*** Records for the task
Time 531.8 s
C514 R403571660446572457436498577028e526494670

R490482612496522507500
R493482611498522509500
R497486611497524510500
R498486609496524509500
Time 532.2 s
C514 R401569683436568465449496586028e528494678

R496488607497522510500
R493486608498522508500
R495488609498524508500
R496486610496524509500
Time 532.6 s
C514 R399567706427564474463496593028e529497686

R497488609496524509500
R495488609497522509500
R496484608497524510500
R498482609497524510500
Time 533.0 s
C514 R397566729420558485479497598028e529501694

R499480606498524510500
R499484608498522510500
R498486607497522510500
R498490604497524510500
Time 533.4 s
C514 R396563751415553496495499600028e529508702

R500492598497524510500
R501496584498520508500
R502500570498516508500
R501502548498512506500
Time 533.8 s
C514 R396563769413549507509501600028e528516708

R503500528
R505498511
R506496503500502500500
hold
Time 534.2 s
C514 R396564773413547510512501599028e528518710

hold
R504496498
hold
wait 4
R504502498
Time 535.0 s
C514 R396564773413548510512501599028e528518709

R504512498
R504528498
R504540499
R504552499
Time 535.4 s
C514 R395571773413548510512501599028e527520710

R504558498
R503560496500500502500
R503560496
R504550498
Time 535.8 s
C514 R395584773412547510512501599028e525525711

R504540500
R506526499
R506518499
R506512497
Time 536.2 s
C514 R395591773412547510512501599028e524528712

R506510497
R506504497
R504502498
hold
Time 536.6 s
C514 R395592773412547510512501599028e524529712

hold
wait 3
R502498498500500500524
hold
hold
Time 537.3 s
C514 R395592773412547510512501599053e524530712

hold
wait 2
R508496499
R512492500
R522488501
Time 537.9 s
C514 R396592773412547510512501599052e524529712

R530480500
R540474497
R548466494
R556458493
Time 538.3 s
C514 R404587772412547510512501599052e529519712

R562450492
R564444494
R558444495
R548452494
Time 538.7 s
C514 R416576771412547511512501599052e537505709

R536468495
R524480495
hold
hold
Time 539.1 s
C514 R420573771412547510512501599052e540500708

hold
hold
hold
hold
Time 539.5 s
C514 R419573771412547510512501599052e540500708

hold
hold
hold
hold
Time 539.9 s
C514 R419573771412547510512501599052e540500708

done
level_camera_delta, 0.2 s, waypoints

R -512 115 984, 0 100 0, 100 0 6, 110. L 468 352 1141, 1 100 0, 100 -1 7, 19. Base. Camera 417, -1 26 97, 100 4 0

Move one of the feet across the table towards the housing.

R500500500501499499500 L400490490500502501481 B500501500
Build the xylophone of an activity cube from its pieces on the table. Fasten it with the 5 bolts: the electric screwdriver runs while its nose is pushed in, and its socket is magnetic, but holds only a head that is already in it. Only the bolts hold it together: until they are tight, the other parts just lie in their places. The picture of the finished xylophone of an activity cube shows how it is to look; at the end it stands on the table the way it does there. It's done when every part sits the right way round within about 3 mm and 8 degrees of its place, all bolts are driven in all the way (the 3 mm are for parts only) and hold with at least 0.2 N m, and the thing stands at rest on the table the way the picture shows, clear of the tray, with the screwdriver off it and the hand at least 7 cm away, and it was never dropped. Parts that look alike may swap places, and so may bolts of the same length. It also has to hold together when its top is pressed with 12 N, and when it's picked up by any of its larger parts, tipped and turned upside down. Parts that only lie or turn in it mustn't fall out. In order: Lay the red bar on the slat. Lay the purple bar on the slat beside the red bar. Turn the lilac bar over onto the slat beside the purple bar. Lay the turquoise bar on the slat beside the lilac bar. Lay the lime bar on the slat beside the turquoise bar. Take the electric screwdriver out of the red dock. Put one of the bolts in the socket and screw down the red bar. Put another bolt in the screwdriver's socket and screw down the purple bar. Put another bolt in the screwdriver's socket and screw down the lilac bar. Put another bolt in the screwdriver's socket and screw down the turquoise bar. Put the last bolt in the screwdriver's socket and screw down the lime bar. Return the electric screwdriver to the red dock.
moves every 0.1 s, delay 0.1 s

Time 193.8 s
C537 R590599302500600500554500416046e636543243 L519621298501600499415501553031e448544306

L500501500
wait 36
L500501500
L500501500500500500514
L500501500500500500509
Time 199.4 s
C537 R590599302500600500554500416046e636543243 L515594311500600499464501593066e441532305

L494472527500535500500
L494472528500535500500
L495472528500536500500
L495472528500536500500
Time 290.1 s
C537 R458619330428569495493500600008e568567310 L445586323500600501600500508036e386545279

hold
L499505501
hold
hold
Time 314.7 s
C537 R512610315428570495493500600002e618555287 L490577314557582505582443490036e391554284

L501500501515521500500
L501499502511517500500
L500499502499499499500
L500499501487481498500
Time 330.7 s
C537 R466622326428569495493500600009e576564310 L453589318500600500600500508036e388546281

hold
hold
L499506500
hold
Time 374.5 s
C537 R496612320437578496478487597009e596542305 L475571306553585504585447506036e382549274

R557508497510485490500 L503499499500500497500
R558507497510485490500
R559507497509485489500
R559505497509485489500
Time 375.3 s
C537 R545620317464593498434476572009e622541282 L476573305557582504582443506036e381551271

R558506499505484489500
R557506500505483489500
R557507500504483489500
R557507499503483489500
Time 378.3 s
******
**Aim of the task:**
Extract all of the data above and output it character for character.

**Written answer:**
Time 531.8 s
C514 R403571660446572457436498577028e526494670

R490482612496522507500
R493482611498522509500
R497486611497524510500
R498486609496524509500
Time 532.2 s
C514 R401569683436568465449496586028e528494678

R496488607497522510500
R493486608498522508500
R495488609498524508500
R496486610496524509500
Time 532.6 s
C514 R399567706427564474463496593028e529497686

R497488609496524509500
R495488609497522509500
R496484608497524510500
R498482609497524510500
Time 533.0 s
C514 R397566729420558485479497598028e529501694

R499480606498524510500
R499484608498522510500
R498486607497522510500
R498490604497524510500
Time 533.4 s
C514 R396563751415553496495499600028e529508702

R500492598497524510500
R501496584498520508500
R502500570498516508500
R501502548498512506500
Time 533.8 s
C514 R396563769413549507509501600028e528516708

R503500528
R505498511
R506496503500502500500
hold
Time 534.2 s
C514 R396564773413547510512501599028e528518710

hold
R504496498
hold
wait 4
R504502498
Time 535.0 s
C514 R396564773413548510512501599028e528518709

R504512498
R504528498
R504540499
R504552499
Time 535.4 s
C514 R395571773413548510512501599028e527520710

R504558498
R503560496500500502500
R503560496
R504550498
Time 535.8 s
C514 R395584773412547510512501599028e525525711

R504540500
R506526499
R506518499
R506512497
Time 536.2 s
C514 R395591773412547510512501599028e524528712

R506510497
R506504497
R504502498
hold
Time 536.6 s
C514 R395592773412547510512501599028e524529712

hold
wait 3
R502498498500500500524
hold
hold
Time 537.3 s
C514 R395592773412547510512501599053e524530712

hold
wait 2
R508496499
R512492500
R522488501
Time 537.9 s
C514 R396592773412547510512501599052e524529712

R530480500
R540474497
R548466494
R556458493
Time 538.3 s
C514 R404587772412547510512501599052e529519712

R562450492
R564444494
R558444495
R548452494
Time 538.7 s
C514 R416576771412547511512501599052e537505709

R536468495
R524480495
hold
hold
Time 539.1 s
C514 R420573771412547510512501599052e540500708

hold
hold
hold
hold
Time 539.5 s
C514 R419573771412547510512501599052e540500708

hold
hold
hold
hold
Time 539.9 s
C514 R419573771412547510512501599052e540500708

done
level_camera_delta, 0.2 s, waypoints

R -512 115 984, 0 100 0, 100 0 6, 110. L 468 352 1141, 1 100 0, 100 -1 7, 19. Base. Camera 417, -1 26 97, 100 4 0

Move one of the feet across the table towards the housing.

R500500500501499499500 L400490490500502501481 B500501500
Build the xylophone of an activity cube from its pieces on the table. Fasten it with the 5 bolts: the electric screwdriver runs while its nose is pushed in, and its socket is magnetic, but holds only a head that is already in it. Only the bolts hold it together: until they are tight, the other parts just lie in their places. The picture of the finished xylophone of an activity cube shows how it is to look; at the end it stands on the table the way it does there. It's done when every part sits the right way round within about 3 mm and 8 degrees of its place, all bolts are driven in all the way (the 3 mm are for parts only) and hold with at least 0.2 N m, and the thing stands at rest on the table the way the picture shows, clear of the tray, with the screwdriver off it and the hand at least 7 cm away, and it was never dropped. Parts that look alike may swap places, and so may bolts of the same length. It also has to hold together when its top is pressed with 12 N, and when it's picked up by any of its larger parts, tipped and turned upside down. Parts that only lie or turn in it mustn't fall out. In order: Lay the red bar on the slat. Lay the purple bar on the slat beside the red bar. Turn the lilac bar over onto the slat beside the purple bar. Lay the turquoise bar on the slat beside the lilac bar. Lay the lime bar on the slat beside the turquoise bar. Take the electric screwdriver out of the red dock. Put one of the bolts in the socket and screw down the red bar. Put another bolt in the screwdriver's socket and screw down the purple bar. Put another bolt in the screwdriver's socket and screw down the lilac bar. Put another bolt in the screwdriver's socket and screw down the turquoise bar. Put the last bolt in the screwdriver's socket and screw down the lime bar. Return the electric screwdriver to the red dock.
moves every 0.1 s, delay 0.1 s

Time 193.8 s
C537 R590599302500600500554500416046e636543243 L519621298501600499415501553031e448544306

L500501500
wait 36
L500501500
L500501500500500500514
L500501500500500500509
Time 199.4 s
C537 R590599302500600500554500416046e636543243 L515594311500600499464501593066e441532305

L494472527500535500500
L494472528500535500500
L495472528500536500500
L495472528500536500500
Time 290.1 s
C537 R458619330428569495493500600008e568567310 L445586323500600501600500508036e386545279

hold
L499505501
hold
hold
Time 314.7 s
C537 R512610315428570495493500600002e618555287 L490577314557582505582443490036e391554284

L501500501515521500500
L501499502511517500500
L500499502499499499500
L500499501487481498500
Time 330.7 s
C537 R466622326428569495493500600009e576564310 L453589318500600500600500508036e388546281

hold
hold
L499506500
hold
Time 374.5 s
C537 R496612320437578496478487597009e596542305 L475571306553585504585447506036e382549274

R557508497510485490500 L503499499500500497500
R558507497510485490500
R559507497509485489500
R559505497509485489500
Time 375.3 s
C537 R545620317464593498434476572009e622541282 L476573305557582504582443506036e381551271

R558506499505484489500
R557506500505483489500
R557507500504483489500
R557507499503483489500
Time 378.3 s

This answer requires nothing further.